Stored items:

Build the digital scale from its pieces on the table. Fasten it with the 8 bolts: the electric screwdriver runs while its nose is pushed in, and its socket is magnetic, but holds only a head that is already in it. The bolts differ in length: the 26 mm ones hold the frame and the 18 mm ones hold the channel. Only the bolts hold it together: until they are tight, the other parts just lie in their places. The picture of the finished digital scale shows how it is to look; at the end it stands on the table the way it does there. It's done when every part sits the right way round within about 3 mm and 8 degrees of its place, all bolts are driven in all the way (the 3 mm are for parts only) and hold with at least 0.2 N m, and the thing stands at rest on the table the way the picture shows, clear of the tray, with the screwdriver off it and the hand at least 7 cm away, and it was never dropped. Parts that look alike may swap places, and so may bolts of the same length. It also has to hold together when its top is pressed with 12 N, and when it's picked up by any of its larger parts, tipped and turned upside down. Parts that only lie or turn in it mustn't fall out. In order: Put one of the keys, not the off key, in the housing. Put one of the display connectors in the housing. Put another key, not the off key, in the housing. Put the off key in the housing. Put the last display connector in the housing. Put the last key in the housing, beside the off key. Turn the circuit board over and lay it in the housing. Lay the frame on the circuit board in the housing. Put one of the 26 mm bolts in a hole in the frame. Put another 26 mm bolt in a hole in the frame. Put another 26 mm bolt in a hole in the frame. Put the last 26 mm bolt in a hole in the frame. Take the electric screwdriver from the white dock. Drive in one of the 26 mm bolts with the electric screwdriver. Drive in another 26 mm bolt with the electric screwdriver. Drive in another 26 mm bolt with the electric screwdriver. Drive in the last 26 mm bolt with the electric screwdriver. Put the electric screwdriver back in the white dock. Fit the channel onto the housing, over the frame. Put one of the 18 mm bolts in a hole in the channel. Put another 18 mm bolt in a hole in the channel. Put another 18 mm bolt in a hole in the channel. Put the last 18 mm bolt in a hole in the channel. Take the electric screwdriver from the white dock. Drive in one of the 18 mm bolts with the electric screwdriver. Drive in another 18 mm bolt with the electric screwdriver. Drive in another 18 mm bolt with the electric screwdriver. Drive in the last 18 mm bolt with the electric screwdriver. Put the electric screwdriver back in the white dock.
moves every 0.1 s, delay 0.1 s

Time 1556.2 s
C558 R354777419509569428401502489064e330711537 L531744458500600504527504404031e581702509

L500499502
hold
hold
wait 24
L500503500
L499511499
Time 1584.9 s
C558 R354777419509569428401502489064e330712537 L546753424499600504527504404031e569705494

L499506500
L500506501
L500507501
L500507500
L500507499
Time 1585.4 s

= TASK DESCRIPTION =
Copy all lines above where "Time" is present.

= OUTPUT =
Time 1556.2 s
Time 1584.9 s
Time 1585.4 s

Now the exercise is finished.